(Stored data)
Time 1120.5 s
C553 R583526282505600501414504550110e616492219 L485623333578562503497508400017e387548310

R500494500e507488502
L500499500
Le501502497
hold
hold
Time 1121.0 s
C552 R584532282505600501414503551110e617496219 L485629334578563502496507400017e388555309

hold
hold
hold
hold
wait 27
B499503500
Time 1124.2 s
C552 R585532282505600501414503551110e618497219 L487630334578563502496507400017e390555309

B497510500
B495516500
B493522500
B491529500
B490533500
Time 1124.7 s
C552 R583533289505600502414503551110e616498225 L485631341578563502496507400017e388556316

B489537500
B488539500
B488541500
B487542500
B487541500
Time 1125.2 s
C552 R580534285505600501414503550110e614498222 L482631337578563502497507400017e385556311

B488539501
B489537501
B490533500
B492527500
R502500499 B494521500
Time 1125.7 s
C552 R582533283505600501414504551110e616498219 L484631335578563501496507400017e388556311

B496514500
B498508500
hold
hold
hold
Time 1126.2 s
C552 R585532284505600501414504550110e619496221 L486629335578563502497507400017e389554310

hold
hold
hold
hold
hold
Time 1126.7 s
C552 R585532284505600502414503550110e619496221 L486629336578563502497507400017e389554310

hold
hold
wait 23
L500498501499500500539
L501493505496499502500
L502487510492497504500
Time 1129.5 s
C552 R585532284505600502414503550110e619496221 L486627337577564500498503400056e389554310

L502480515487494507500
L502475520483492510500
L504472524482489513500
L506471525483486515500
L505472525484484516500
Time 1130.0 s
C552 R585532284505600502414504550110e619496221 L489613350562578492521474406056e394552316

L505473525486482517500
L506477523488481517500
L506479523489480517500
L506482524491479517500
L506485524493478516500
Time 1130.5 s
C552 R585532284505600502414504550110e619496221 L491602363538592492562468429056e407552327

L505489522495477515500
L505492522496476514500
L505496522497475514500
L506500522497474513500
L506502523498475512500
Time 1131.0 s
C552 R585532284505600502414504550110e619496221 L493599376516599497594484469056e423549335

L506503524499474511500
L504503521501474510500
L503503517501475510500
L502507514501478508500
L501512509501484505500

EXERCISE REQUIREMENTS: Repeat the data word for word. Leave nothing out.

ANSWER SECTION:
Time 1120.5 s
C553 R583526282505600501414504550110e616492219 L485623333578562503497508400017e387548310

R500494500e507488502
L500499500
Le501502497
hold
hold
Time 1121.0 s
C552 R584532282505600501414503551110e617496219 L485629334578563502496507400017e388555309

hold
hold
hold
hold
wait 27
B499503500
Time 1124.2 s
C552 R585532282505600501414503551110e618497219 L487630334578563502496507400017e390555309

B497510500
B495516500
B493522500
B491529500
B490533500
Time 1124.7 s
C552 R583533289505600502414503551110e616498225 L485631341578563502496507400017e388556316

B489537500
B488539500
B488541500
B487542500
B487541500
Time 1125.2 s
C552 R580534285505600501414503550110e614498222 L482631337578563502497507400017e385556311

B488539501
B489537501
B490533500
B492527500
R502500499 B494521500
Time 1125.7 s
C552 R582533283505600501414504551110e616498219 L484631335578563501496507400017e388556311

B496514500
B498508500
hold
hold
hold
Time 1126.2 s
C552 R585532284505600501414504550110e619496221 L486629335578563502497507400017e389554310

hold
hold
hold
hold
hold
Time 1126.7 s
C552 R585532284505600502414503550110e619496221 L486629336578563502497507400017e389554310

hold
hold
wait 23
L500498501499500500539
L501493505496499502500
L502487510492497504500
Time 1129.5 s
C552 R585532284505600502414503550110e619496221 L486627337577564500498503400056e389554310

L502480515487494507500
L502475520483492510500
L504472524482489513500
L506471525483486515500
L505472525484484516500
Time 1130.0 s
C552 R585532284505600502414504550110e619496221 L489613350562578492521474406056e394552316

L505473525486482517500
L506477523488481517500
L506479523489480517500
L506482524491479517500
L506485524493478516500
Time 1130.5 s
C552 R585532284505600502414504550110e619496221 L491602363538592492562468429056e407552327

L505489522495477515500
L505492522496476514500
L505496522497475514500
L506500522497474513500
L506502523498475512500
Time 1131.0 s
C552 R585532284505600502414504550110e619496221 L493599376516599497594484469056e423549335

L506503524499474511500
L504503521501474510500
L503503517501475510500
L502507514501478508500
L501512509501484505500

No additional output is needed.